Hello all,

I got two NVIDIA P40 with in total 48GB vRAM and are trying to train a LLaMAv2 base instruction following model which has a base context size of 8.192 (8K). I successfully trained and had really strong results with the default SFTTrainer using 2.048 and 4.096 so, 2k and 4k. However when I switch it 8K I always hit the OOM wall. I set all to 4bit and the initial loading memory use is less then 2-3GB per GPU but the moment he starts training it dies. Does anyone have an idea or suggestion here?

I tried double quant but it is not compatible with the P40, same as for flash attention.

For my use case I need an 8K context. So far all my previous tests with 2-4K went really good with strong results so I am quite confident in my overall training setup.

With fastapi I managed to run even 60B and 34B models for inference using 4bit and a special split GPU switch where I could limit the GPU memory usage to 18GB:22GB (don’t know why but only this worked stable).
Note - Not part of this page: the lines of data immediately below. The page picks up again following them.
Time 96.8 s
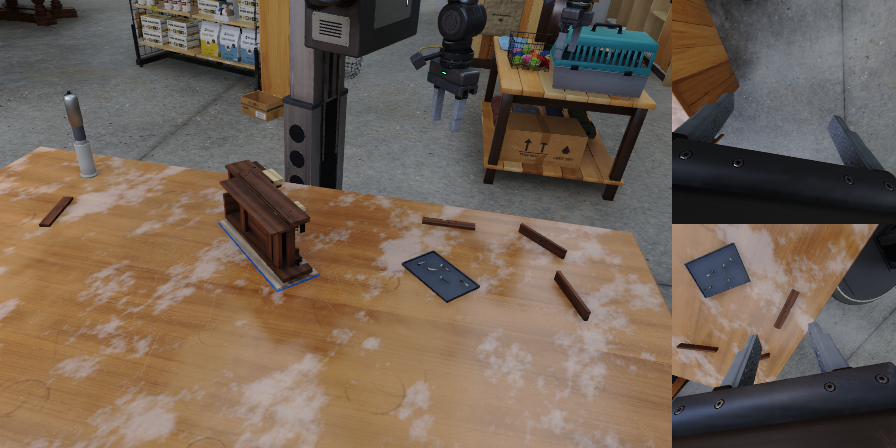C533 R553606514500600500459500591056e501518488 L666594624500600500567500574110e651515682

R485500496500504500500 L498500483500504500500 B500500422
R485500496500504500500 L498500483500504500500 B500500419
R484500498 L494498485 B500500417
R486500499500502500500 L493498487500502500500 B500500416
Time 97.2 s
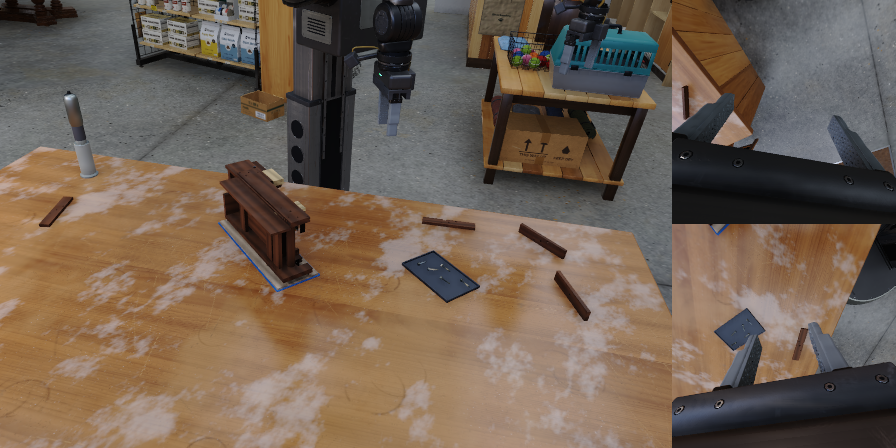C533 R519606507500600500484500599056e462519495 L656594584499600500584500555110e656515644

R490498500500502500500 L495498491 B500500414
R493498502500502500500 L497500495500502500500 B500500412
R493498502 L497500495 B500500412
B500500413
I wonder if something similar can help here.

For batch size I tried all from 1 to 64 (which I used successfully with smaller context sizes).

Thanks a lot!

    • Bright-Question-6485
      cake
      OPB
      link
      fedilink
      English
      arrow-up
      1
      ·
      1 year ago

      Hi u/mcmoose1900 thanks a lot for the reply!
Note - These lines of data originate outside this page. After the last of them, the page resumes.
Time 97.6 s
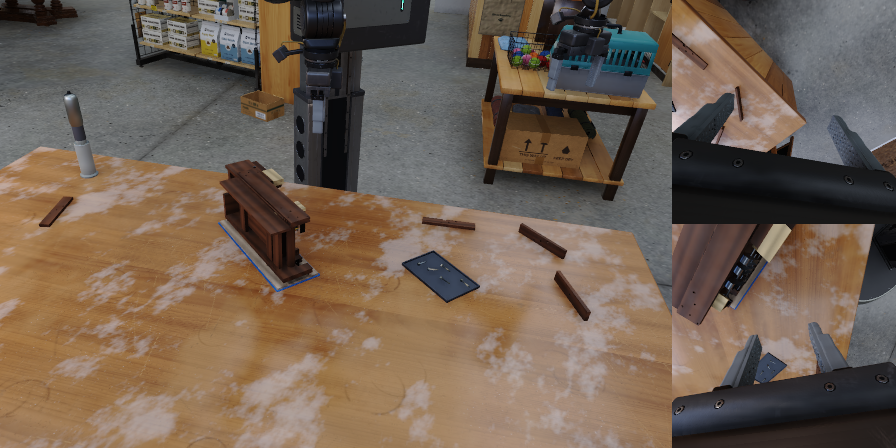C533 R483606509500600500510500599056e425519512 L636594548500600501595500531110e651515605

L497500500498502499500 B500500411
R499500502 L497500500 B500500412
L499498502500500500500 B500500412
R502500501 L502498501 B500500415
      By my understanding, i already make use of peft and lora since starting this endeavour.

      See excerpts of the code here (there is a chance that maybe it does not get used as intended due to the often weird ways Python works).
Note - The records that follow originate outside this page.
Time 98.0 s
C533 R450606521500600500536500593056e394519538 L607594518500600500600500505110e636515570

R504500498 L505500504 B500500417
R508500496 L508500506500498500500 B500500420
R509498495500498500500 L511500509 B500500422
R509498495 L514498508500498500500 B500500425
      bnb_config = BitsAndBytesConfig(
          load_in_4bit=True,
          load_in_8bit=False,
          bnb_4bit_quant_type="nf4",
          bnb_4bit_use_double_quant=True,
          bnb_4bit_compute_dtype=torch.float16
      )
      
      base_model = AutoModelForCausalLM.from_pretrained(
          base_model_name,
          quantization_config=bnb_config,
          device_map="auto",
          trust_remote_code=True,
      )
      

      and here

      peft_config = LoraConfig(
          lora_alpha=16,
          lora_dropout=0.2,
          r=64,
          bias="none",
          task_type="CAUSAL_LM",
      )
      
      max_seq_length = MAX_SEQ_LENGTH
      trainer = SFTTrainer(
          model=base_model,
          train_dataset=train_dataset,
          eval_dataset=eval_dataset,
          peft_config=peft_config,
          formatting_func=formatting_func,
          max_seq_length=max_seq_length,
          tokenizer=tokenizer,
          args=training_args,
      )
      

      and the parameters

      MAX_SEQ_LENGTH = 8192
      LEARNING_RATE = 2e-5
      PER_DEVICE_BATCH_SIZE = 1
      GRADIENT_ACCUMULATION_STEPS = 1
      USE_EVAL = True
      QUANT_BIT_8 = False
      QUANT_BIT_4 = not QUANT_BIT_8
      

      The numbers above are very low as i tried lowering them to mitigate the OOM issue without success. Normally they would not make sense.